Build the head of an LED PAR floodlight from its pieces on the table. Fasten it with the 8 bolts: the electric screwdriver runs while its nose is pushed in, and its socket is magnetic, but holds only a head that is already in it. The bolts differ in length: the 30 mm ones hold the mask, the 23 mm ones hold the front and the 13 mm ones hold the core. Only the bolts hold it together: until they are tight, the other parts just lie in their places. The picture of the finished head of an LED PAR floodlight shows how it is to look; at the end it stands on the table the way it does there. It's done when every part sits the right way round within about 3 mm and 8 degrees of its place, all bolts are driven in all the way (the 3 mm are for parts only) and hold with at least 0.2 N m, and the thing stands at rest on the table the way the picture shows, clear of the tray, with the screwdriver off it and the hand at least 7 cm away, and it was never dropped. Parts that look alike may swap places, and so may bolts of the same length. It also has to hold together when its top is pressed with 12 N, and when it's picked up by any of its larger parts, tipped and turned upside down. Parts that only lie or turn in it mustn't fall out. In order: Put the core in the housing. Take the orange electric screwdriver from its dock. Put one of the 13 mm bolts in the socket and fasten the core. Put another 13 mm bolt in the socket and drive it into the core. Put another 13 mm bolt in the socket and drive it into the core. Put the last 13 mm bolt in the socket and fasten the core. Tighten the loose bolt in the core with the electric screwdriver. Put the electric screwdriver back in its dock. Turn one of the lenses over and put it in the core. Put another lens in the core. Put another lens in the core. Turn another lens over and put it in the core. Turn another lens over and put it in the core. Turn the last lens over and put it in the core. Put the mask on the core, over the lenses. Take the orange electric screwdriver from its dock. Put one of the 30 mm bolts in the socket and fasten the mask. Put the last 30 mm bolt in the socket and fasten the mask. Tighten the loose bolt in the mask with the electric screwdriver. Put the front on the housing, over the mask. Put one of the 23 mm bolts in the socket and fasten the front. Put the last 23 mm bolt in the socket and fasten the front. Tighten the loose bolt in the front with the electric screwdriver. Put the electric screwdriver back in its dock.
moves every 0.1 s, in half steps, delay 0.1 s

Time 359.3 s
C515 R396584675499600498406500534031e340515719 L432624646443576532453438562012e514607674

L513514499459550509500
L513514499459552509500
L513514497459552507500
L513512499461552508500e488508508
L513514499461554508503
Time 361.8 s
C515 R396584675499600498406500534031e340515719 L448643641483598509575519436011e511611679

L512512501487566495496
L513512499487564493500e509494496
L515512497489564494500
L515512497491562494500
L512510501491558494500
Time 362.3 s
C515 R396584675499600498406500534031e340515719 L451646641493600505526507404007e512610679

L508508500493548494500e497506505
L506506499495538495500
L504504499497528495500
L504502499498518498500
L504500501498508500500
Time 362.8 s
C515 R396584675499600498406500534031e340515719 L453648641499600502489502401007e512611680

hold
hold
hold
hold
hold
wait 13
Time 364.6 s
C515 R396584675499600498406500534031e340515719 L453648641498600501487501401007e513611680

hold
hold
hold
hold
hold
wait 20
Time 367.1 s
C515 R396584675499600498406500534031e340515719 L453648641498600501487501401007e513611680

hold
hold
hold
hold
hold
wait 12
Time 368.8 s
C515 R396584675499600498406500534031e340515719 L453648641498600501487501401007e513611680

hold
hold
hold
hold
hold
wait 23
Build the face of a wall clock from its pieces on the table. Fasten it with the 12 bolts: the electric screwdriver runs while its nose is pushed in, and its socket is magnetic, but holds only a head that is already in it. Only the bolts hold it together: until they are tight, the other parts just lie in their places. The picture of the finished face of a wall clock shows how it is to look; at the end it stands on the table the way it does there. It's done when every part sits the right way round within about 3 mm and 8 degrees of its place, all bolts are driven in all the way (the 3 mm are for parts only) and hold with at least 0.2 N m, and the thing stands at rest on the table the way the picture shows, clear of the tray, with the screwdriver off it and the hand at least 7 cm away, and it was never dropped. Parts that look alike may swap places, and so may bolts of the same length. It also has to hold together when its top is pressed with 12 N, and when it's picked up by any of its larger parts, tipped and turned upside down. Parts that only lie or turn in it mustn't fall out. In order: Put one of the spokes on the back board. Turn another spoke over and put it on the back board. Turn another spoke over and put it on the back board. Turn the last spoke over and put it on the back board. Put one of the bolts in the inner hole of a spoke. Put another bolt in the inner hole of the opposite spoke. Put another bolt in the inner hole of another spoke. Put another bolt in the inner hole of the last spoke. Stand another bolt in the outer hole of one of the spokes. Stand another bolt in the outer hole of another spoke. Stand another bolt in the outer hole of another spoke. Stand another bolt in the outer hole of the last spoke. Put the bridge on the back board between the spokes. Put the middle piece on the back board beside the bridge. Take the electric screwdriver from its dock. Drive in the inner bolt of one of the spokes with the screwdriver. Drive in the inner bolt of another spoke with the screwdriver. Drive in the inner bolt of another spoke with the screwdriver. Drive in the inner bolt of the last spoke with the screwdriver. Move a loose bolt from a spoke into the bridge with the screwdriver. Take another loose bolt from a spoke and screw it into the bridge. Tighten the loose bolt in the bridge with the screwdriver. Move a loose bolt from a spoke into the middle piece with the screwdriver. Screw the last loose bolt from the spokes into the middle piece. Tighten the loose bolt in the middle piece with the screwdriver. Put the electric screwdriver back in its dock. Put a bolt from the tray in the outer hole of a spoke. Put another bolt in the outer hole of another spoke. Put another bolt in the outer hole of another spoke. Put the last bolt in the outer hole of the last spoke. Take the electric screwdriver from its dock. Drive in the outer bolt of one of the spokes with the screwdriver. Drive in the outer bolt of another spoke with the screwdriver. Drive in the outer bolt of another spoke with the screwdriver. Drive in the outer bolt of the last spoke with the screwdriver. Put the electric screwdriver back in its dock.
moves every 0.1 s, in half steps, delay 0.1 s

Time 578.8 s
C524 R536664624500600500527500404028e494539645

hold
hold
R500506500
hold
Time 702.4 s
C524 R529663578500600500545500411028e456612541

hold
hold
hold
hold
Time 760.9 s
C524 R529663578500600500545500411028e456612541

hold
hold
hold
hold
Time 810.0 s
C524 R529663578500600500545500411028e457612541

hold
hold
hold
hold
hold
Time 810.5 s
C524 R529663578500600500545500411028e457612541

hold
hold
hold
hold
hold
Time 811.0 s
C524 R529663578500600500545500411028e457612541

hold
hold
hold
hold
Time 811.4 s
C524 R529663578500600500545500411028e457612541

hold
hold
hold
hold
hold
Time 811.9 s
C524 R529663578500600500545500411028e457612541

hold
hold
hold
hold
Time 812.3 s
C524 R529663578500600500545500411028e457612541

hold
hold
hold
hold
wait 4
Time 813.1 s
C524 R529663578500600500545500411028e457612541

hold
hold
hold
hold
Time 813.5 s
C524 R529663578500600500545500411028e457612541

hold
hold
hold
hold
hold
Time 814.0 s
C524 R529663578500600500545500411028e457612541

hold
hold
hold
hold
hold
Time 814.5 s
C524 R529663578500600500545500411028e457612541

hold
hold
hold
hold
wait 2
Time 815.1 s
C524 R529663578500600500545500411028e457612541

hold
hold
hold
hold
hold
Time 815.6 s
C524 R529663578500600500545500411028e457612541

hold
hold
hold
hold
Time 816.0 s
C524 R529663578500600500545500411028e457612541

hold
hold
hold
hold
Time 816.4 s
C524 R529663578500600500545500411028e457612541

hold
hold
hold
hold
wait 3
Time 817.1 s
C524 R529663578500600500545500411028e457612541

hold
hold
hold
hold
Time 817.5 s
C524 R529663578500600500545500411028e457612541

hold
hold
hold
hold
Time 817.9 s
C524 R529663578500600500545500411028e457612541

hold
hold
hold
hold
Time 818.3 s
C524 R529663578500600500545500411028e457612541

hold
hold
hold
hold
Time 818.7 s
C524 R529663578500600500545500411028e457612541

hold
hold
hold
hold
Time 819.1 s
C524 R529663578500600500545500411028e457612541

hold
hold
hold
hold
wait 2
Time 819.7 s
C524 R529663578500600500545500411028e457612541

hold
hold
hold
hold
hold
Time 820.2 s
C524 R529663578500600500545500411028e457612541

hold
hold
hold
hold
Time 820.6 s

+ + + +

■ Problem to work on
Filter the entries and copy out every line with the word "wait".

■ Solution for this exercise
wait 13
wait 20
wait 12
wait 23
wait 4
wait 2
wait 3
wait 2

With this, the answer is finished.